The old indexes no longer exist. There are new partial indexes, but the code on the server is old → the old code does not use the new indexes for search queries → SQL queries take a very long time to execute. The database connections and request queue were clogged → the service crashed under load.

Initially, I did not take into account a key detail: partial index only works when the SQL query in the code contains a predicate similar to the partial index predicate (the predicate here is what comes after WHERE).

Simply put:

This query does not use partial index:

SELECT * FROM exercise WHERE user_id = <user_id> AND resource_id = <resource_id>

The correct request is to use partial index:

SELECT * FROM exercise WHERE user_id = <user_id> AND resource_id = <resource_id> AND deleted_at IS NULL

It is clear that at the end point of the deployment everything was fine. But in the window between the 3rd and 4th points we received a disaster.

Unfortunately, the deployment was completed only at 13:30. There was a queue of builds in GitLab workers, and my deployment was waiting until the worker was free. Plus, the canary deployment gave its delay.

In this case, it was possible to roll with the canary turned off. When the deployment was completed, it was necessary to restart memcached – after that the situation began to return to normal.

The incident ended at 1:52 p.m.

A plan that excludes a drop in sales

1. Add a column to a table deleted_at With default NULL (deploy migration).

2. Create a new unique partial index manually. We set it at 5 hours.

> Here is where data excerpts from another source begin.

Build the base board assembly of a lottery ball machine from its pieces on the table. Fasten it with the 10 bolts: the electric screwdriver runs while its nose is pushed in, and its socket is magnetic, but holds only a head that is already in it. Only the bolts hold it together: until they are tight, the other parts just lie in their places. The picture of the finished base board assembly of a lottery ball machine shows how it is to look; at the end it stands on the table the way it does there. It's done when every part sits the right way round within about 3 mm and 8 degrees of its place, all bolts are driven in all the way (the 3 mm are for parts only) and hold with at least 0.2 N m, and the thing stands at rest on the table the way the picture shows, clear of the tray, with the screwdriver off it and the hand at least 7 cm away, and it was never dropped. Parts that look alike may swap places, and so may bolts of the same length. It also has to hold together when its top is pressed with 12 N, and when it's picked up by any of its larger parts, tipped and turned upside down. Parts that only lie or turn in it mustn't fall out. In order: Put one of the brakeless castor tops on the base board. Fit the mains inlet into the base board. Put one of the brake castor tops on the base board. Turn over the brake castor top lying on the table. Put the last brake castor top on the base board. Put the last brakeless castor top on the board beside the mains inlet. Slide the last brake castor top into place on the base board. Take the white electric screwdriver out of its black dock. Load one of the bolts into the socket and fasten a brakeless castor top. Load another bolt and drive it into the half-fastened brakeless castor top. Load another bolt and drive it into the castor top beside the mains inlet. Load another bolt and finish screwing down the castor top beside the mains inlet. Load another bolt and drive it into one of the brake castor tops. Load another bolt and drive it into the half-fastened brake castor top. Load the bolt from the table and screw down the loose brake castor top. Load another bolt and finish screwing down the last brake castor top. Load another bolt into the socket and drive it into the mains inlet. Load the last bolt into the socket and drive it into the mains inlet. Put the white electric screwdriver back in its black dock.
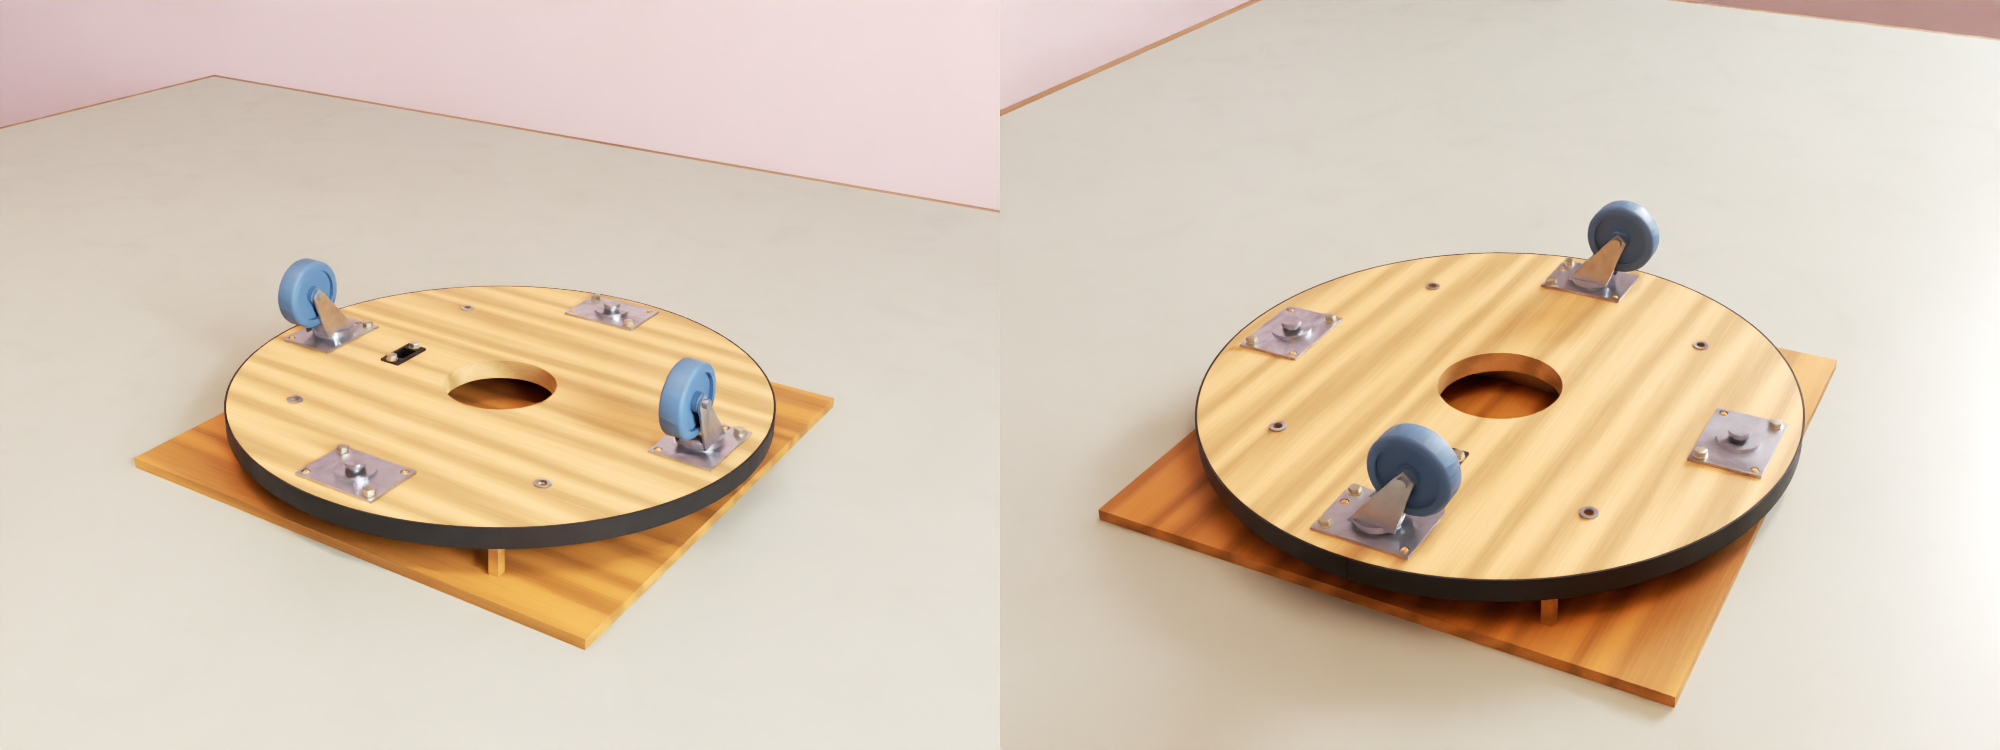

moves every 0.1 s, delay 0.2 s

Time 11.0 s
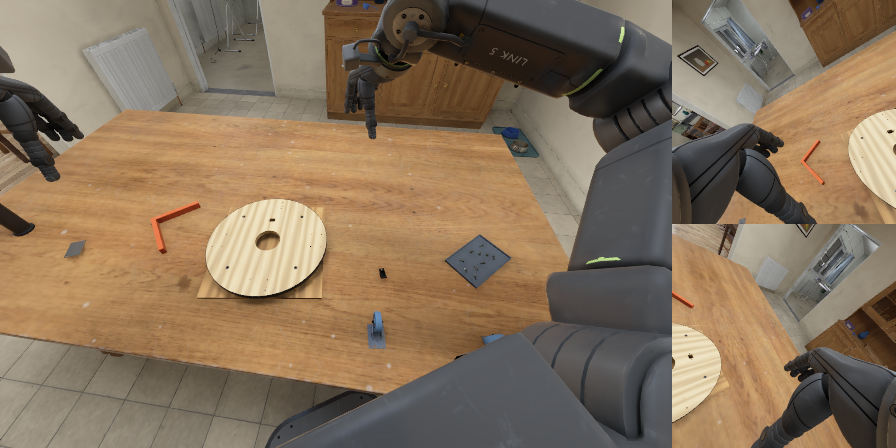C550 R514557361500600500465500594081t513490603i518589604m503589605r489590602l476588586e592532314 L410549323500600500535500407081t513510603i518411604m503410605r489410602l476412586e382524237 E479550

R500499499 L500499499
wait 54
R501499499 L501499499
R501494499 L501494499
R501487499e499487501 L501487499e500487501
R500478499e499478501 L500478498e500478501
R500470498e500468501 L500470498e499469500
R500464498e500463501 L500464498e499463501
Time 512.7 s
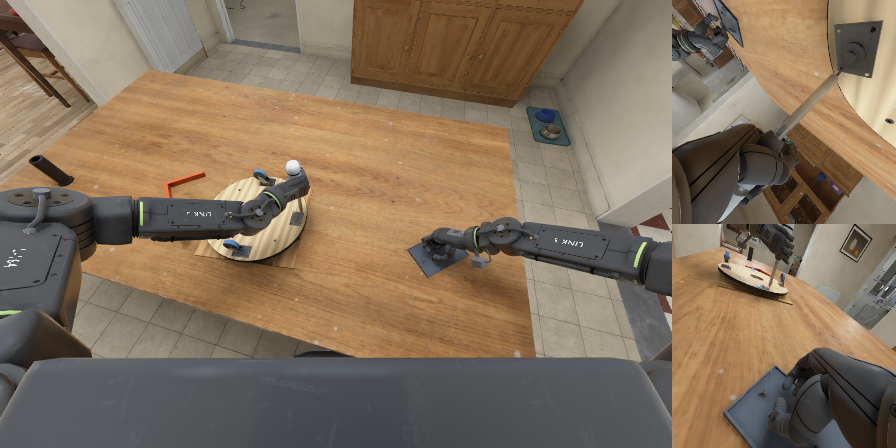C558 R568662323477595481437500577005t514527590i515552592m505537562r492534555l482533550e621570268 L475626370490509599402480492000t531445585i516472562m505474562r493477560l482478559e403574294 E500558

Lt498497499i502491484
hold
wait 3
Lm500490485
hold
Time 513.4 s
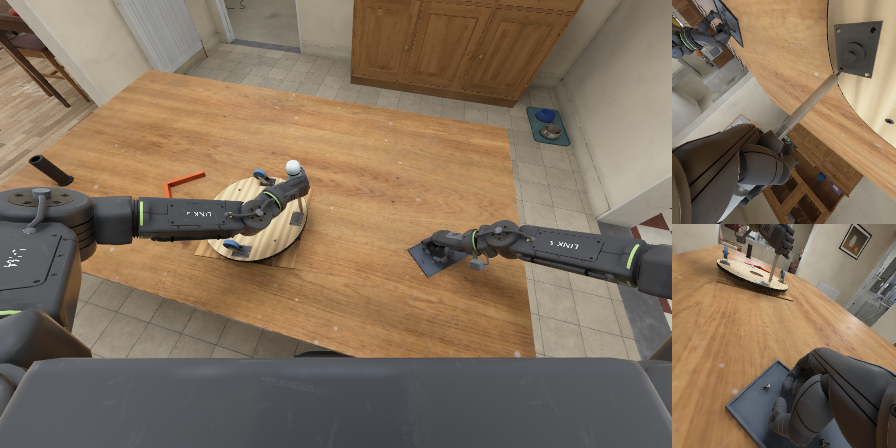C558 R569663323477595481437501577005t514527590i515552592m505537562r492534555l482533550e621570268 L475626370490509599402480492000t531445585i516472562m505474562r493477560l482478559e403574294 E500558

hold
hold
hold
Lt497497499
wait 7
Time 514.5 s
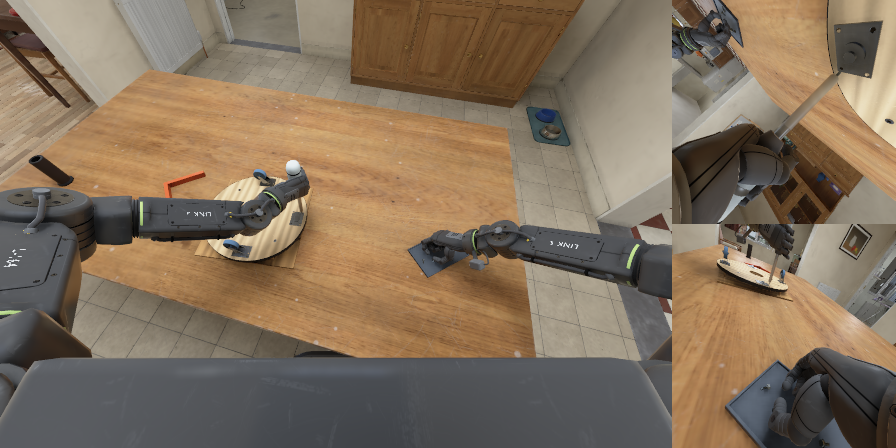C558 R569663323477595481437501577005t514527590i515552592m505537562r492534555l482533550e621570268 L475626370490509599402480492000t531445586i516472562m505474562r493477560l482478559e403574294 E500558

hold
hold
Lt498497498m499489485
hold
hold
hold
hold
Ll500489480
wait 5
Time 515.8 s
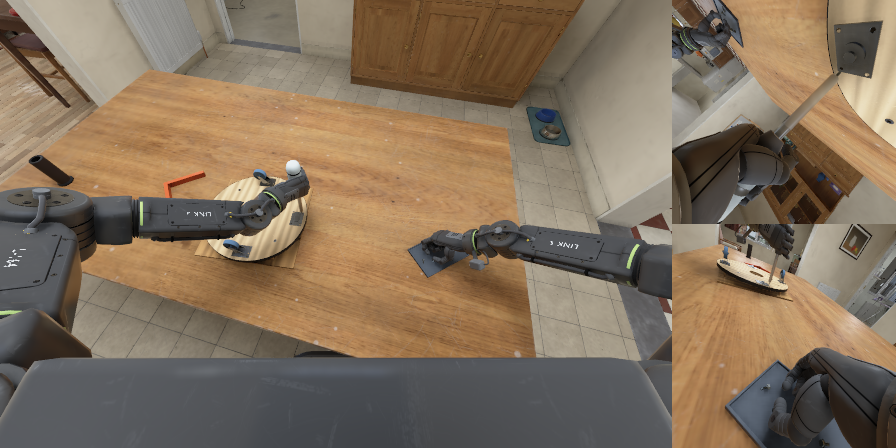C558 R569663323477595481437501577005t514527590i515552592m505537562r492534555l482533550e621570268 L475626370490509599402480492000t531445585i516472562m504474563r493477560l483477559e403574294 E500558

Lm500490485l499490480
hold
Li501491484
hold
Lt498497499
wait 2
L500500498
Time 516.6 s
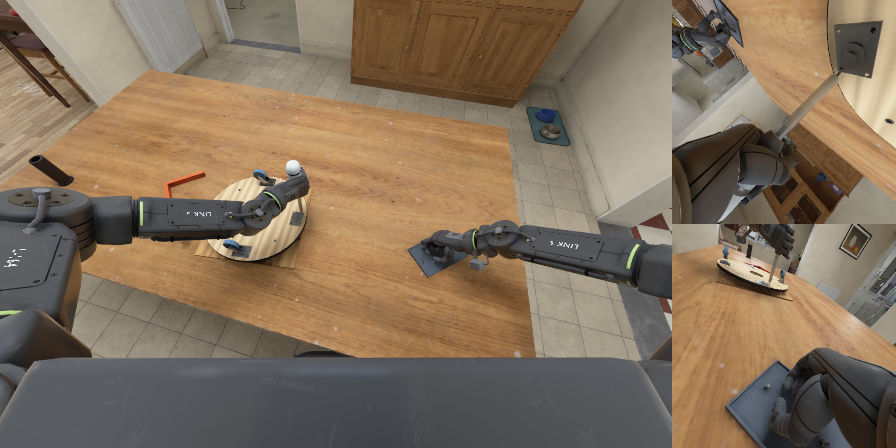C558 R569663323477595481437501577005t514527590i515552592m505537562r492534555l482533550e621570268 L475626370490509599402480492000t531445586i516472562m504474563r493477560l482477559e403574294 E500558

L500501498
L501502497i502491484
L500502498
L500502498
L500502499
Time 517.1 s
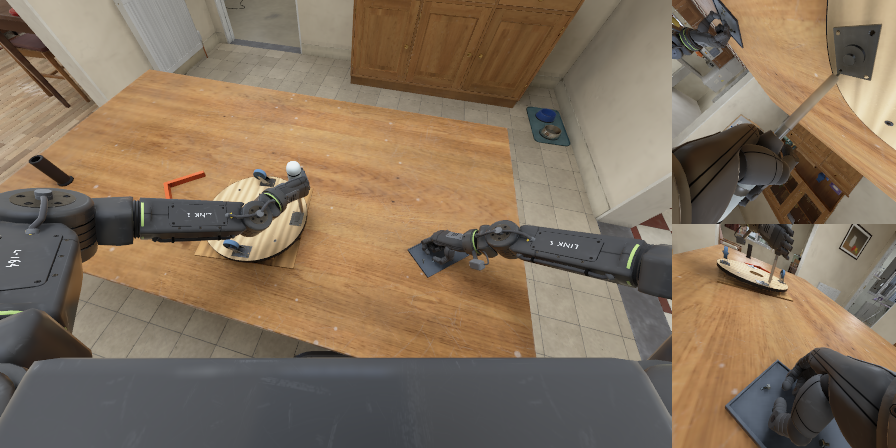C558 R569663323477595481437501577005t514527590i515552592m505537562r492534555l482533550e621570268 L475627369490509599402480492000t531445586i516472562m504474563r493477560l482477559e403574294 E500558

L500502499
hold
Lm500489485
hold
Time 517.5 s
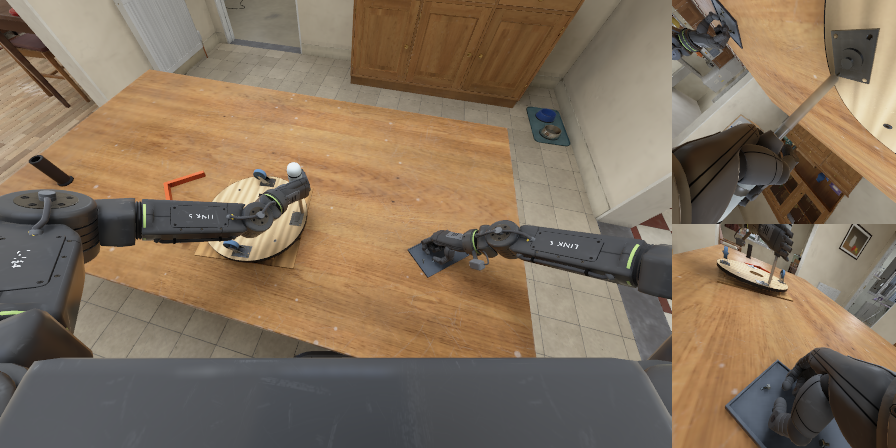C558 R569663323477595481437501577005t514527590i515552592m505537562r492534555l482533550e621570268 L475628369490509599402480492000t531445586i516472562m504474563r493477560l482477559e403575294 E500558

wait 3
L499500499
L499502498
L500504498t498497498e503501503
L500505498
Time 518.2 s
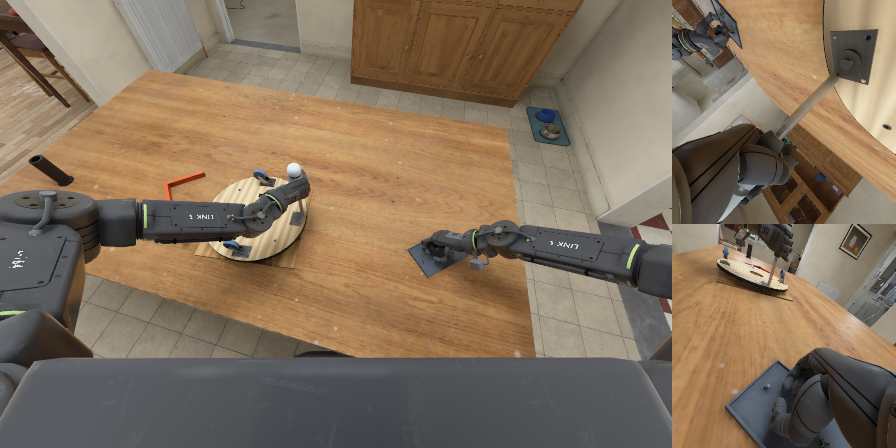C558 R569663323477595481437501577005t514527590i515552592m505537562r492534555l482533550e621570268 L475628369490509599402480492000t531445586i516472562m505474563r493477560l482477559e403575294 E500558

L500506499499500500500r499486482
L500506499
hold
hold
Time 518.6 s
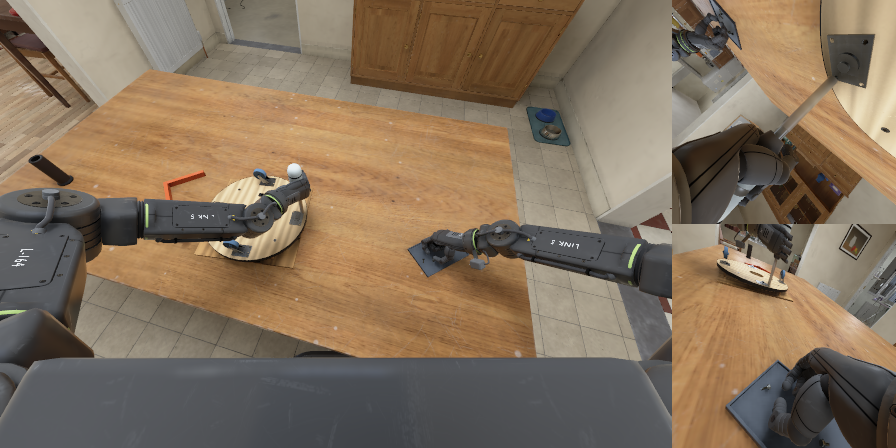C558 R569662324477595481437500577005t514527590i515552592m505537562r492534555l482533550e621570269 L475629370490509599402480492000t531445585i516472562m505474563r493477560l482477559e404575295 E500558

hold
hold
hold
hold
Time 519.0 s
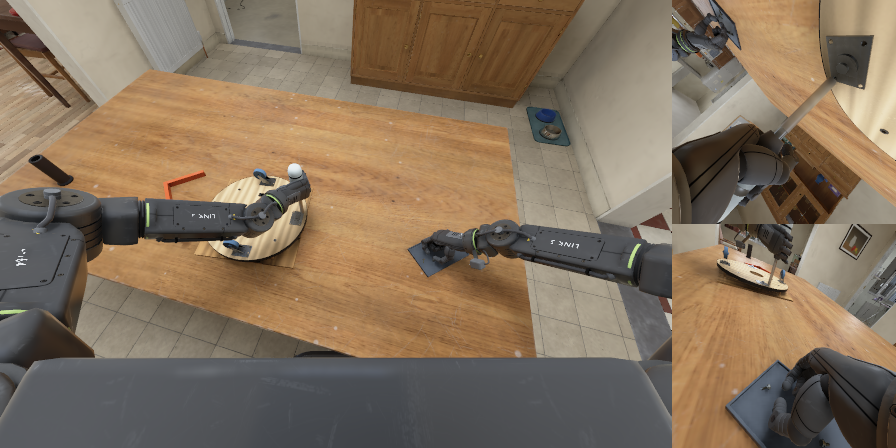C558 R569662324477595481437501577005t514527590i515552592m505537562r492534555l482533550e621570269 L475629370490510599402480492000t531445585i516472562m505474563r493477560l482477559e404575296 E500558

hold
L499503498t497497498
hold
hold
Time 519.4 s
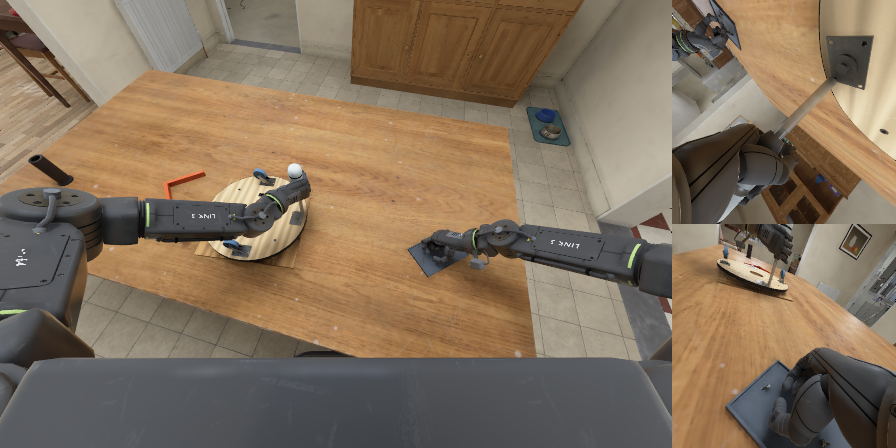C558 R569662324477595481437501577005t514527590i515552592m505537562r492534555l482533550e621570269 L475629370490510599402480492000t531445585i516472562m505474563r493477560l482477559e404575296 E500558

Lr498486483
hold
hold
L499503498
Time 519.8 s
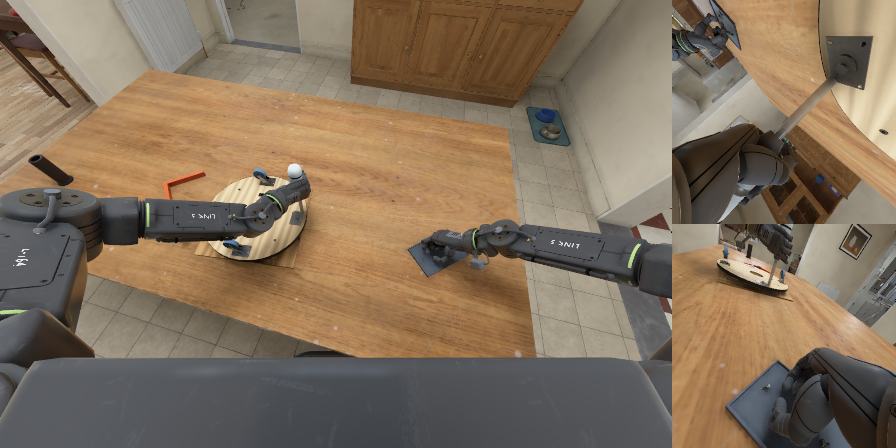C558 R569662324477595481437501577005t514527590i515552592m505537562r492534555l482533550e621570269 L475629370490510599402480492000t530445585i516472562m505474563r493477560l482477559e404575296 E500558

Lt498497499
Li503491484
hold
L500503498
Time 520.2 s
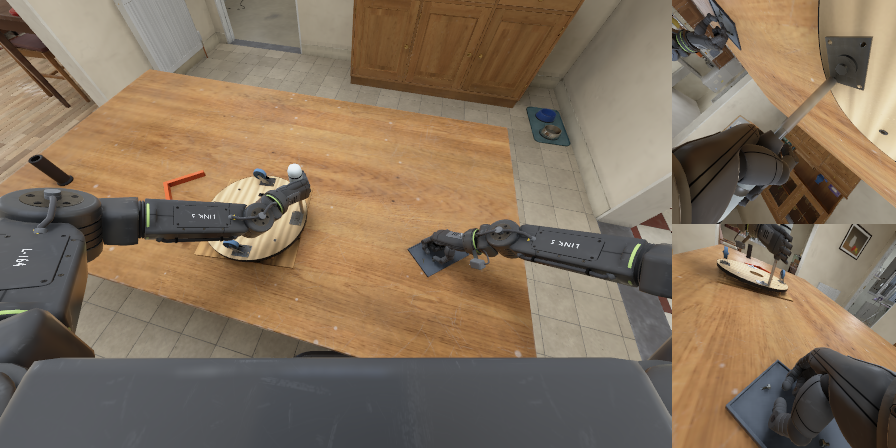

3. Enable soft delete in the code: install Doctrine extensions, enable soft delete in configs, fix the new database structure through migrations.

4. Delete the old unique index.

This release option will prevent a drop in sales, but there is one interesting point.

The fact is that until the release is completed (point 4), the old unique index lives in the database. Therefore, in the window between the 3rd and 4th points, we are potentially faced with 5xx errors if someone deletes using soft delete and then tries to add a new record with the same data. The old unique index will not allow this to be done until it is deleted. With RPS close to 1000, even in a minute you will catch several errors.

But there is a more correct option, which we came to together with a developer from a neighboring team – she also recently made a mistake on such a case.

Seamless release plan

When new code with soft delete is in production, the old unique index needs to be deleted. Otherwise, it will not allow you to add new records similar to those deleted using soft delete. On the other hand, you cannot delete the old unique index while the old code is running.

We came up with an idea: together with the new partial index, create a temporary search index – similar to the old one, but without the uniqueness constraint.

1. Add a column to a table deleted_at With default NULL — migration deployment.

2. Create a new unique partial index by hand, set aside 5 hours for this.

3. Create a temporary index identical to the old one, but without the uniqueness constraint. We also do it by hand, setting it for 5 hours.

4. Delete the old unique index.

5. Enable soft delete in the code: install the Doctrine extension, enable soft delete in the configs, fix the new database structure through migrations.

6. Delete a temporary non-unique index.

In this case, at any time during the release, search queries will work quickly, and we will not have problems with inserting new records.

Disadvantages of this option:

• Release time is doubled due to the creation of an additional temporary non-unique index.

• Temporarily doubles the size of the database storage.

Results

It’s bad that such a case happened. It's good that we identified the reasons, fixed everything and were able to share the results. This will help prevent similar incidents not only in Skyeng, but, I hope, in everyone who read the article to the end!

By the way, my colleagues reacted with understanding to what happened. After all, almost every developer has a similar story in stock. Ask a friend a friend during a break!

And, of course, don’t blame yourself for mistakes. As the sages say:

Thank you for your attention. I look forward to your questions in the comments, have a nice day!